Availability: For rent or purchase on Amazon Prime; see JustWatch here for future expanded availability.


More Drama than Docu


A mother’s gripping account of being kidnapped as she is about to go into labor, giving birth in the back seat of the taxi speeding her away while handcuffed and blindfolded, the umbilical cord dragging on the floor of the cab. A young lawyer crying as she sees in photographic evidence the legs and sneakers, much like her own, of a dead woman. The mother is one of many witnesses (out of the 800 accounts collected by that young lawyer and others) who testified in the trial of Argentina’s brutal Commanders, the military “Juntas” who sought to eradicate all opposition to their 1976-1983 rule (in part funded by the U.S.). From 9,000 to 30,000 people died, the widely divergent estimates reflecting the Argentinians who simply “disappeared.” Recreating the heartbreaking, emotive testimony of key witnesses, and using archival materials, Director Santiago Mitre vividly presents the 1985 “Trial of the Juntas” that proved crucial to Argentina’s democracy.


The 1985 civil "Trial of the Juntas" (military men)

proved crucial to Argentina's fledgling democracy.


As Donald Trump’s difficulties with the law have revealed, nothing is more fraught than the act of bringing charges against high-ranking public officials. Inevitably, that process involves novel legal theories and analysis. Yet “Argentina, 1985” eschews legal intricacies and the details of legal procedures. There’s no Perry Mason. Instead, a self-described funcionario, or official, the country’s lone Federal prosecutor, is the unlikely, even unwilling, hero in “Argentina, 1985.”

 

How will this man, silent during the long years of the Junta, carry out his duty?

 

That Federal prosecutor is the middle-aged, middle-class, middle-temperament, “cool” Julio César Strassera (Ricardo Darin). How will this man, silent during the long years of the Junta, carry out his duty? And how will the country and the still powerful military react to any trial after the Juntas’ reign of terror—kidnapping, torture, rape and murder, tactics they used in their “Dirty War” against so-called left-wing subversives?

 

Strassera's path parallels the country’s.

 

Mitre presents this critical post-Junta period in Argentine history as a personal, and familial, story and arc: Strassera’s movement from reluctant functionary to impassioned representative of the victims. His path parallels the country’s, its collective effort to comprehend what has happened, to absorb the revelations emotionally as well as factually, and to preserve its fragile republic.


Director Santiago Mitre presents the legal drama as a family one; above, standing,

Ricardo Darin as Prosecutor Strassera, in his living room

with his family: daughter Verónica (Gina Mastronicola), wife Silvia

(Alejandra Flechner), and son Javier (Santiago Armas Estevarena).

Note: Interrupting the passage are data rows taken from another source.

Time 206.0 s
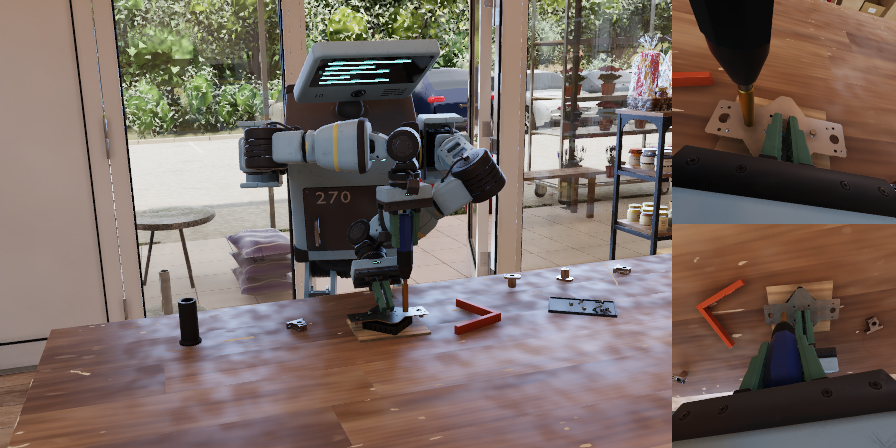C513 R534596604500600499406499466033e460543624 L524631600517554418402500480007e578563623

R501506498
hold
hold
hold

Strassera’s migration begins as a variation on the premise that underpins the “buddy film”: dissimilar individuals, forced to work together, learn from and even appreciate the other. Strassera’s “buddy,” foisted on him as deputy prosecutor, is in many ways his opposite: the young, committed, “hot” Luis Moreno Ocampo (Peter Lanzani). Moreno Ocampo insists that the prosecution’s team consist of a dozen more young people, eager, inexperienced and naïve, and identified neither with the human rights campaigns of the past nor with the “fascists.”


Strassera (Ricardo Darin) standing center with his "kids." Standing left, Deputy Prosecutor Moreno Ocampo (Peter Lanzani), who later would become the first

Chief Prosecutor of the permanent International Criminal Court, based at The Hague.

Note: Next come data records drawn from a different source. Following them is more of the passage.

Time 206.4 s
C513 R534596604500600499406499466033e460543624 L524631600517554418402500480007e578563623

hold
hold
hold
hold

Strassera and “Strassera’s kids” have a mere 5 months to investigate the crimes carried out under the aegis of the Commanders. Scenes of the “kids” working in one or two rooms, amid piles of documents, are reminiscent of other cinematic treatments of perpetrators brought to justice: “All the President’s Men” (1976) on Watergate, and “Spotlight” (2015) on the Catholic pedophile priest scandal.

 

A personal drama steeped in riveting first-hand testimony of terror.

 

Mitre uses both intense in-person testimony and montage to communicate the extent and depth of the horror of the Juntas’ Dirty War. He intersperses video and photos from the actual proceedings, revealing how closely he has sought to replicate the events of 1985. By creating a personal drama steeped in riveting first-hand testimony of terror (bringing to mind Abu Ghraib), the director has made Argentina’s struggle for democracy accessible even to global audiences unfamiliar with the details of its civil war.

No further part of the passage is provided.